I thought about it. "Yes, I will tell you about Luke" - it took a second for Cassie to register that Luke was the name of the boy in question - "if something does happen. However," I sighed, "I don't know whether it will."

 

"Luke would be crazy not to." Cassie rotated her head, our eyes staring at each others, sharing words that needn't be spoken aloud.

 

***********

 

I stayed up terribly late that night, partly due to the blistering heat, which had officially turned into a sweltering, though apparently short-lived heat wave, but mostly because I was awaiting a reply back from the text I'd sent Luke ten minutes before.

 

I don't know what motivated me to do it - a pang of bravery drove me to digging out my phone out of my perfume sample-stacked drawer, quickly typing a simple, yet genial message, and by the time I'd pressed the 'send' button, I'd awakened from my dreamy haze, surprised by my out-of-character actions.

 

Usually, I was always too apprehensive to be the one to make the first move, which would give me the jitters and make me a nervous wreck, so I was utterly unsure where my new-found boldness came from. As I kept reminding myself, if anything did occur, I'd be experiencing a whole new adventure with Luke, who, despite sharing a few of Joel's irresistible traits, was unique in his own way. This time, I could start afresh without being the centre of a massive upset or getting lost in the middle of the menacing woods.

 

This time, I was free.

 

For the past day, Luke had been the only person - the sole thing - in my distorted mind, which rewinded every single word, each heart-fluttering smile and break-the-ice laughs, and my heart raced with an unsourceable energy whenever I thought of meeting him again. Sure, he might've considered a reunion - how that 50-years-in-the-future-after-school word made me cringe - within a few weeks, but temptation believed otherwise.

 

I wanted to see him sooner than expected and talk as freely as we did in the filled-to-the-brim restaurant, albeit without a crowd listening to our every word.

 

When the ringtone rang through the still, silent air, I almost jumped out of my skin as if I'd just seen a ghost, even though I'd spent the previous ten minutes anticipating the message.

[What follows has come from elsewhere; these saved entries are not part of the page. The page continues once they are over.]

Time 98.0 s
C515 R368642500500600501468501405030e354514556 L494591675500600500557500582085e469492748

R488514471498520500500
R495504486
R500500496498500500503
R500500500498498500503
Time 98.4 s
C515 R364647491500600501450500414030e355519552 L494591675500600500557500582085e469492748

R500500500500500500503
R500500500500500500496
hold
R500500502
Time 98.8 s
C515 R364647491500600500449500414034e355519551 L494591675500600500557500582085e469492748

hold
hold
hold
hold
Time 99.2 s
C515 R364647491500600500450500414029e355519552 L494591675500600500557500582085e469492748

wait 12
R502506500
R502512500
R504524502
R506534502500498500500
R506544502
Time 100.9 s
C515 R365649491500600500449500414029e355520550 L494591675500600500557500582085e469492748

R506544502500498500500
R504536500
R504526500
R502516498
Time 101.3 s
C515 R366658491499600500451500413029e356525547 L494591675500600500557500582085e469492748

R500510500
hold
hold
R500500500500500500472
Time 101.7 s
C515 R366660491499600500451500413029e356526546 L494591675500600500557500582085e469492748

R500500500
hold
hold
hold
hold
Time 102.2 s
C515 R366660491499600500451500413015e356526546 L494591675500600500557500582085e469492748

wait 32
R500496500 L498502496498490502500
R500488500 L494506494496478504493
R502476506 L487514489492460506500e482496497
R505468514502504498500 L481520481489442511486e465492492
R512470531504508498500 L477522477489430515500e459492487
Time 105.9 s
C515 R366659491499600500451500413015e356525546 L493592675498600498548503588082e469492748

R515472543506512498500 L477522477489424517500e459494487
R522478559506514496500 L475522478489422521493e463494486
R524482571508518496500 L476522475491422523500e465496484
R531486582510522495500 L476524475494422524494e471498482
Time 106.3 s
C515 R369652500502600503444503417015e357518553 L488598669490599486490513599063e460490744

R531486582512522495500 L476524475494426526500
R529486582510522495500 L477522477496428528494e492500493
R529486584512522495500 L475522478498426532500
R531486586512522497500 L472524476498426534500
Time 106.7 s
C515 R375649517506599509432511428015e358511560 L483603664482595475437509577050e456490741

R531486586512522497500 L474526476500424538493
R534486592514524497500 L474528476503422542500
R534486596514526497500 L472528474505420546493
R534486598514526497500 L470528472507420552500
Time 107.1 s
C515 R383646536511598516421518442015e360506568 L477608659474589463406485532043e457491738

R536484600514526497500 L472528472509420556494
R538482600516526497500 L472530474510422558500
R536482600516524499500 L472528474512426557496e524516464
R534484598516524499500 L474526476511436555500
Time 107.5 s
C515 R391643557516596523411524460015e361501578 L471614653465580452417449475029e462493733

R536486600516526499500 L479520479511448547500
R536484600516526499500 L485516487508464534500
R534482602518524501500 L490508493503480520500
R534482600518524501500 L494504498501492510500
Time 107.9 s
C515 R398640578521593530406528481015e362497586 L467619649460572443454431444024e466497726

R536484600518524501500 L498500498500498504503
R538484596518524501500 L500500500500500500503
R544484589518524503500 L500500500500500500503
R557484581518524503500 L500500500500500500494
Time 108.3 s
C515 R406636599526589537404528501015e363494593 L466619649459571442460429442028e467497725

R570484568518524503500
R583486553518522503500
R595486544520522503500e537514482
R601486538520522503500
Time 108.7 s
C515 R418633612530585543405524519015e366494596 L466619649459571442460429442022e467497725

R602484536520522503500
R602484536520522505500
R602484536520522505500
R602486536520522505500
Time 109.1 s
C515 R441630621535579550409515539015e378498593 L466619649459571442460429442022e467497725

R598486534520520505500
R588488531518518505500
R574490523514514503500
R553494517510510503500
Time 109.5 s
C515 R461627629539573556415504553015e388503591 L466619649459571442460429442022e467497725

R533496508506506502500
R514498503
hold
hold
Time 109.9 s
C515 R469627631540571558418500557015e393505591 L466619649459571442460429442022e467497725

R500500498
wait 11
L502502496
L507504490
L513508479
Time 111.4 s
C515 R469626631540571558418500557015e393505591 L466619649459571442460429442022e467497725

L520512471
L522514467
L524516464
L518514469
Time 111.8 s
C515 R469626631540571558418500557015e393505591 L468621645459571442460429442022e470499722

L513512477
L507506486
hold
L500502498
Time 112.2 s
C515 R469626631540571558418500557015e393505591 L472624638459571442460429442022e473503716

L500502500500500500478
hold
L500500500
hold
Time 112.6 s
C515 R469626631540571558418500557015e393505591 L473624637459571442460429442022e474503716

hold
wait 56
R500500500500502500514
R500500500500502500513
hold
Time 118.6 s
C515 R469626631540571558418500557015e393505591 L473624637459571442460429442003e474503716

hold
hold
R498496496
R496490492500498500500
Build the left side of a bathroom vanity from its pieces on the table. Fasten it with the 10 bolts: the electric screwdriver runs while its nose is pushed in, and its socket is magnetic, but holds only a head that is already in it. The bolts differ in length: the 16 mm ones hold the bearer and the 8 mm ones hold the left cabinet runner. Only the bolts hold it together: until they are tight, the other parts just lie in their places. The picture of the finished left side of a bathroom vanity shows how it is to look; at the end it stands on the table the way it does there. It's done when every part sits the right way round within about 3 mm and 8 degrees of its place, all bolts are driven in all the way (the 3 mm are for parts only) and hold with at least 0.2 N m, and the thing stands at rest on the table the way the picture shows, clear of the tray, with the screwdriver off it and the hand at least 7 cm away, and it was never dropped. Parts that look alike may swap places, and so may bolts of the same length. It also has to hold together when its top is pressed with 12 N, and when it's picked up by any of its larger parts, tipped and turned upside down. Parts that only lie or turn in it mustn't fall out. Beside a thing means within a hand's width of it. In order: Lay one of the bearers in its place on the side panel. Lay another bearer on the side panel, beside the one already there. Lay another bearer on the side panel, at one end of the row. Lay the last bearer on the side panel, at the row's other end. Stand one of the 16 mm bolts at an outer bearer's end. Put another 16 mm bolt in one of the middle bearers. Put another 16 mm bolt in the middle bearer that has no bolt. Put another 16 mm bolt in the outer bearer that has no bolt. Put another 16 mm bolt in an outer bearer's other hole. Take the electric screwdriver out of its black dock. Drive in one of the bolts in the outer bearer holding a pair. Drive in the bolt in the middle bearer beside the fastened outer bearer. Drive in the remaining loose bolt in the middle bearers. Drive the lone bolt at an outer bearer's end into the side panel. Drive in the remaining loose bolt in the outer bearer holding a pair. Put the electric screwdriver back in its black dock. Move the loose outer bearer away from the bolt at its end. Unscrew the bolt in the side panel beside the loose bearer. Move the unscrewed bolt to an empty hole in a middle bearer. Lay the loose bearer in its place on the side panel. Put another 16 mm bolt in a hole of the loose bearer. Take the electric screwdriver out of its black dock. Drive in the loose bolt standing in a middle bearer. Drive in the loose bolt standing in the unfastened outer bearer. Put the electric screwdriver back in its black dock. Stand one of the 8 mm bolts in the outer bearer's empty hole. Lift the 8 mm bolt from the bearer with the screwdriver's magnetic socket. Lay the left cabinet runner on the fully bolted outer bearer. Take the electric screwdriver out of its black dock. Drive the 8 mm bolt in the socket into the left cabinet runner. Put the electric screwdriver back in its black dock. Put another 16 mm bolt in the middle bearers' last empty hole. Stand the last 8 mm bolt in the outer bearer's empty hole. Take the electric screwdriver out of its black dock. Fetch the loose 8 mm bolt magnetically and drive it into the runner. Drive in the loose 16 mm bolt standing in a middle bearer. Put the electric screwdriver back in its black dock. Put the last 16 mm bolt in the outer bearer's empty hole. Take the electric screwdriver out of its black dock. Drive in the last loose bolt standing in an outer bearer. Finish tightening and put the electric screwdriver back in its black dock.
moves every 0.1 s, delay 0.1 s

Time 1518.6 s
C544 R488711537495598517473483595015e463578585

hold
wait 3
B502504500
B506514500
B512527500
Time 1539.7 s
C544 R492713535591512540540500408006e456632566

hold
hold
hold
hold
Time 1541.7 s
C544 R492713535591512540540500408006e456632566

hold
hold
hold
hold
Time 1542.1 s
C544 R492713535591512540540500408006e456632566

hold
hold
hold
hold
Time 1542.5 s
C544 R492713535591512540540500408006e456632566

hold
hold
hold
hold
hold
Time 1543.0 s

Brushing my hands shakily through my sweaty locks of hair, I grasped my phone from the desk in a breathless rush and read the reply, my eyes darting from each word to another.

 

Sure, I'll meet up with you tomorrow. 2pm ok?

 

It couldn't have been better.

 

*********

 

I eagerly skipped through the daisy-scattered park, which was strangely peaceful for an afternoon, and my lip gloss and Tic Tac-filled handbag bumped against my hips as I moved to an imaginary rhythm, beyond thrilled that I was going to rendez-vous with Luke, who may have become my new and first male friend. A tell-tale sign of change.